Le Lendemain du crime

(The Morning After)

L'histoire

Alex (Jane Fonda), une actrice qui a eu son petit moment de gloire à la télévision mais qui depuis longtemps est à la déroute, se réveille un matin au côté du cadavre d'un homme. Elle ne se  souvient de rien de sa soirée et ne sait pas ce qu'elle fait dans ce grand loft, ni pourquoi celui qui révèle être un photographe ayant fait sa réputation dans l'érotisme gît à côté d'elle, poignardé. Elle appelle son mari (avec qui elle est séparée depuis dix ans mais qui demeure son ami) Joaquin (Raul Julia, le Gomez de La Famille Addams), qui lui conseille se se rendre immédiatement à la police. Alex ne peut s'y résoudre, ayant déjà été par le passé condamnée à une légère peine de prison pour avoir poignardé un petit ami lors d'une des innombrables cuites dont elle est coutumière. Pensant que la police ne croirait pas en son innocence - et même pas persuadée de celle-ci elle-même -, elle retourne au loft et nettoie les traces de son passage. Elle essaye ensuite de quitter L.A. mais elle provoque un accrochage avec sa voiture. Alors que la police est en route, elle prend la fuite et ne doit son salut qu'à l'intervention miraculeuse de Turner (Jeff Bridges), un ancien inspecteur qui se prend d'amitié pour elle...

Analyse et critique

Le Lendemain du crime est le premier film que Sidney Lumet tourne sur la côte Ouest et il faut avouer que ce changement géographique est loin d'être un franc succès. Non pas que le cinéaste soit incapable de trouver ses marques sur un terrain qui ne lui est pas familier, bien au contraire. En effet, visuellement le film - qui ne ressemble à aucune autre de ses réalisations - est une belle réussite, l'utilisation des lumières et des couleurs éclatantes reflétant brillamment l'impression qui assaille le voyageur qui débarque pour la première fois à Los Angeles. Si ce passage du côté d'Hollywood s'avère un échec, c'est que Lumet se glisse sans grand génie dans la vague des néo-polars clinquants qui pullulent alors sur les écrans. Le scénario (le seul écrit par James Cresson, connu pour avoir produit à quatre ans d'intervalle deux adaptations cinématographiques de l'affaire de l'étrangleur de Boston, dont la version de Richard Fleischer avec Tony Curtis) se déroule sans surprise, attendu et peu crédible, si bien que l'on assiste au final à un produit de série joliment emballé (si l'on met de côté l'abominable bande originale de Paul Chihara) La photographie soignée d'Andrzej Bartkowiak - collaborateur de Lumet depuis Le Prince de New York - en vient même à jouer contre le film qui est essentiellement sauvé par l'interprétation de Jane Fonda et Jeff Briges.

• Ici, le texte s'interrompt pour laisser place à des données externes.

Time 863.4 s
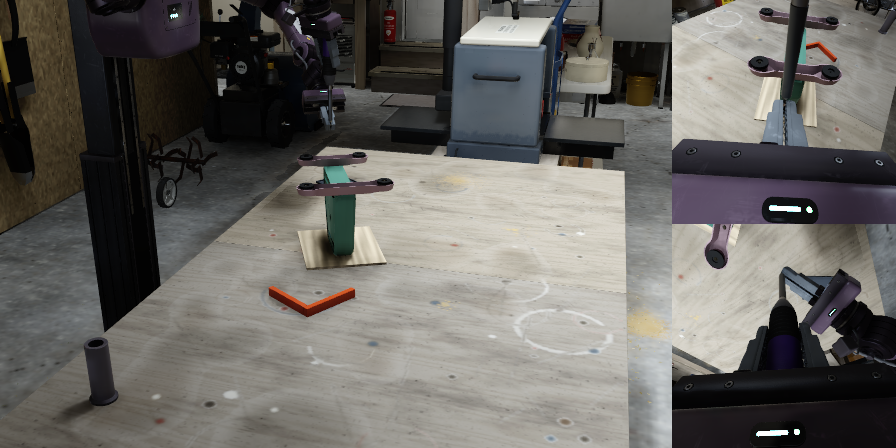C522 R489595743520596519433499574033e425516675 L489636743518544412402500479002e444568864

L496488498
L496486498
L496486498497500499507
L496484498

On ne peut pas comprendre comment Sidney Lumet peut en venir à tourner de tels films insipides si l'on perd de vue qu'il a régulièrement besoin de ces "tours de chauffe" qui lui permettent de parfaire son art. C'est un cinéaste qui a besoin de tourner continuellement pour ne pas perdre la main et pour conserver cette énergie qui lui permet d'aligner année après année d'aligner les films, parfois éblouissants, parfois parfaitement oubliables à l'image de ce Morning After.